In this study, we investigated the influence of scaffold geometry (i.e. architecture, pore size and porosity) and external loading on the mechanical stimulation within scaffolds using a computational approach. The study of geometric variation was conducted for both fluid perfusion and mechanical compression loading, which were modelled by CFD and FSI methods, respectively. It was found that the pore size had a greater influence on mechanical stimulation within the scaffold than the architecture and porosity. A combination of fluid perfusion and mechanical compression with different profiles was also investigated using an FSI approach. Interestingly, the mechanical stimulation was amplified within the scaffold under combined loading, which indicated a better suitability for cell stimulation within a bone TE scaffold.
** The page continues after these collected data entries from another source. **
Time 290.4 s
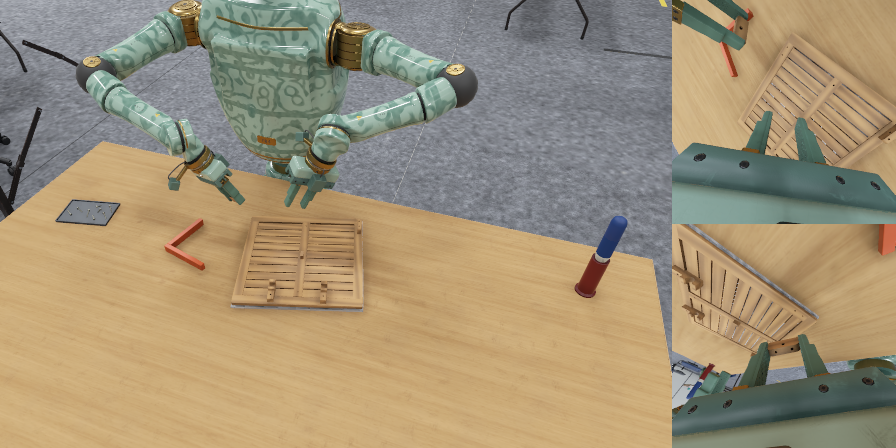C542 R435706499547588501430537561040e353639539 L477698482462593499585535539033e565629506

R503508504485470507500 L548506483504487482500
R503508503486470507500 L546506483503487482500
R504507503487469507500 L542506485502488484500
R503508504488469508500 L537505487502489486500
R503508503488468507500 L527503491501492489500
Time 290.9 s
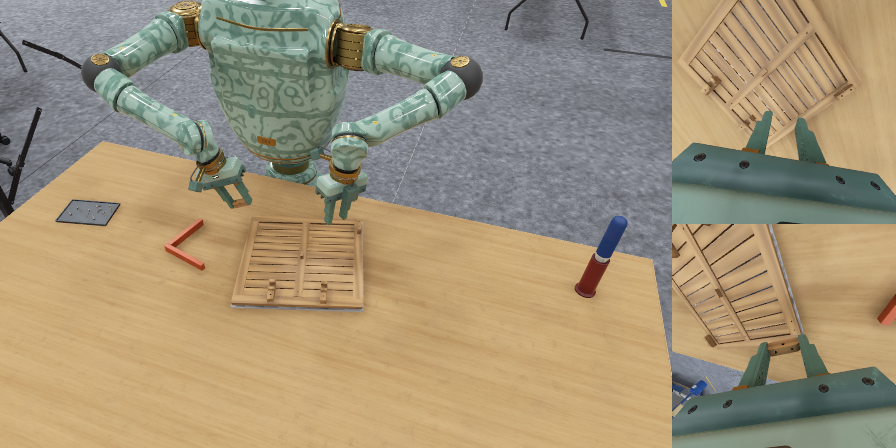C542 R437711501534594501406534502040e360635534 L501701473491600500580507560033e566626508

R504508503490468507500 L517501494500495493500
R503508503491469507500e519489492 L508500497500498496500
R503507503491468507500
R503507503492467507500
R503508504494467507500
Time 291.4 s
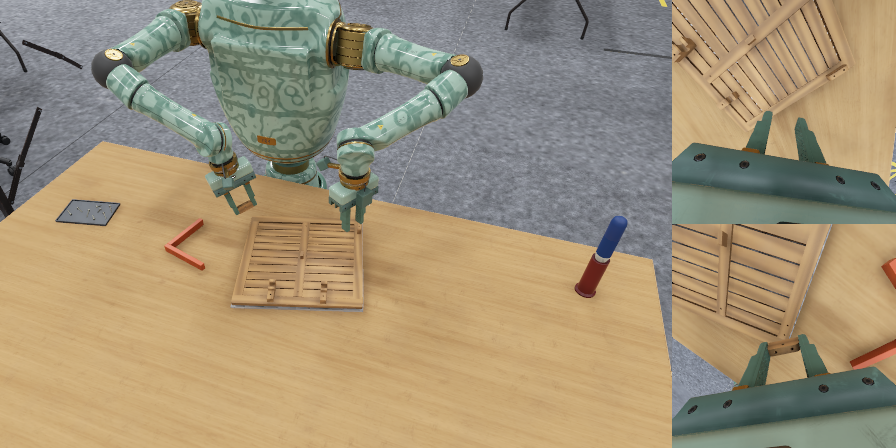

Importantly, the results of this parametric study not only shed light on the mechanism of mechanical stimulation (in terms of WSS) within tissue-engineered (TE) scaffolds, but also derived an expression that can be applied by researchers in the design and optimisation of 3D TE scaffolds and experimental loading regimes so that a desired level of mechanical stimulation (WSS) is generated within the scaffold.